Federal Reserve Bank of Chicago President Austan Goolsbee said Sunday that the U.S. economy shows no signs of overheating, so Fed policymakers should be cautious about keeping policy tight longer than necessary. Markets are now pricing in a nearly 76 percent chance of a 25 basis point (bps) Fed rate cut at its September meeting, according to CME’s FedWatch tool.

Geopolitical tensions unfolding in the Middle East and the war in Ukraine are all contributing to the demand for safe gold. The conflict between Hezbollah and Israel escalated over the weekend despite diplomatic attempts to reduce tensions to prevent an expected Hezbollah-Iran strike on Israel, according to The Guardian. The news agency reported that an Israeli attack on Saturday was one of the bloodiest for civilians since fighting began in October.

Gold FAQ

Gold has played a key role in human history as it has been widely used as a store of value and medium of exchange. Today, apart from its luster and use for jewellery, the precious metal is widely seen as a safe haven, meaning it is considered a good investment during troubled times. Gold is also widely seen as a hedge against inflation and against depreciating currencies because it is not based on any particular issuer or government.

Central banks are the biggest holders of gold. In order to support their currencies in troubled times, central banks tend to diversify their reserves and buy gold to improve the perceived strength of the economy and currency.
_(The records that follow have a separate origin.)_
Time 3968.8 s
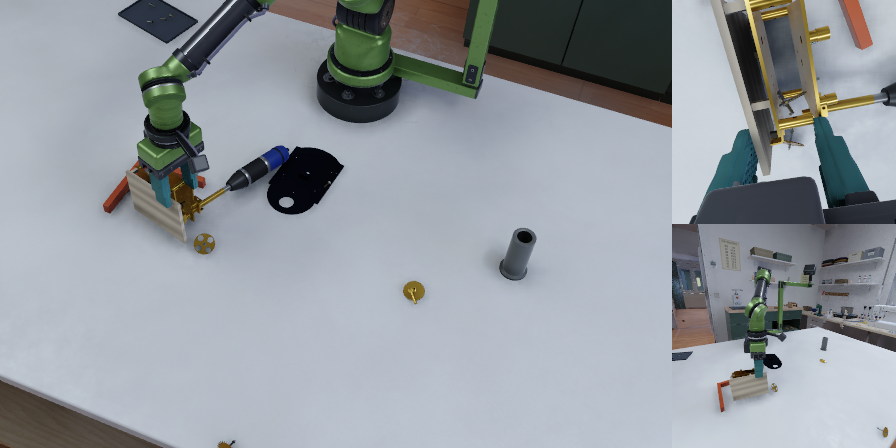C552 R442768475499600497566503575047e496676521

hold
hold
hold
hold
Large gold reserves can be a reliable source of a country’s solvency. Central banks added 1,136 tonnes of gold worth about $70 billion to their reserves in 2022, according to data from the World Gold Council. This is the largest annual purchase since records began. Central banks in emerging economies such as China, India and Turkey are rapidly increasing their gold reserves.

Gold has an inverse correlation with the US dollar and US Treasuries, which are both major reserve and safe-haven assets. When the dollar depreciates, gold tends to rise, allowing investors and central banks to diversify their assets in troubled times. Gold is also inversely correlated with risk assets. A rally in the stock market tends to weaken the price of gold, while a sell-off in riskier markets tends to favor the precious metal.
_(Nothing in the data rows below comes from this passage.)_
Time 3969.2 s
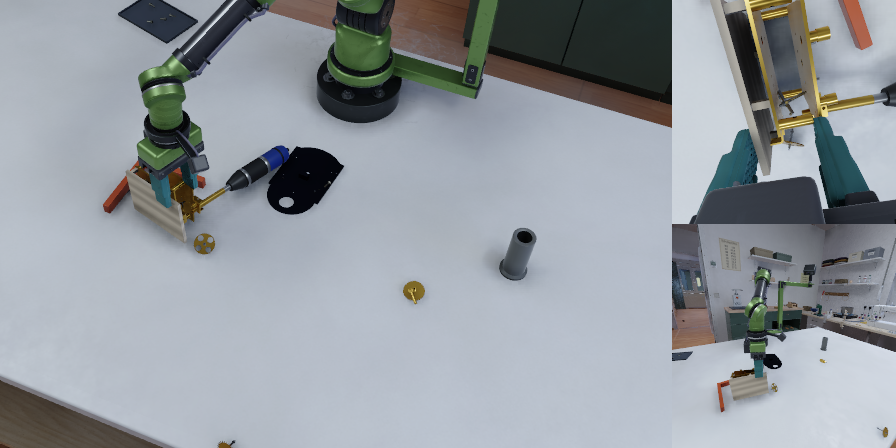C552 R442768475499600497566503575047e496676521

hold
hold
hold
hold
The price can move due to a wide range of factors. Geopolitical instability or fears of a deep recession can quickly cause the price of gold to rise due to its safe haven status. As a lower-yielding asset, gold tends to rise with lower interest rates, while the higher cost of money usually affects the yellow metal. However, most of the moves depend on how the US dollar (USD) behaves, as the asset is valued in dollars (XAU/USD). A strong dollar tends to keep gold prices in check, while a weaker dollar is likely to push gold prices higher.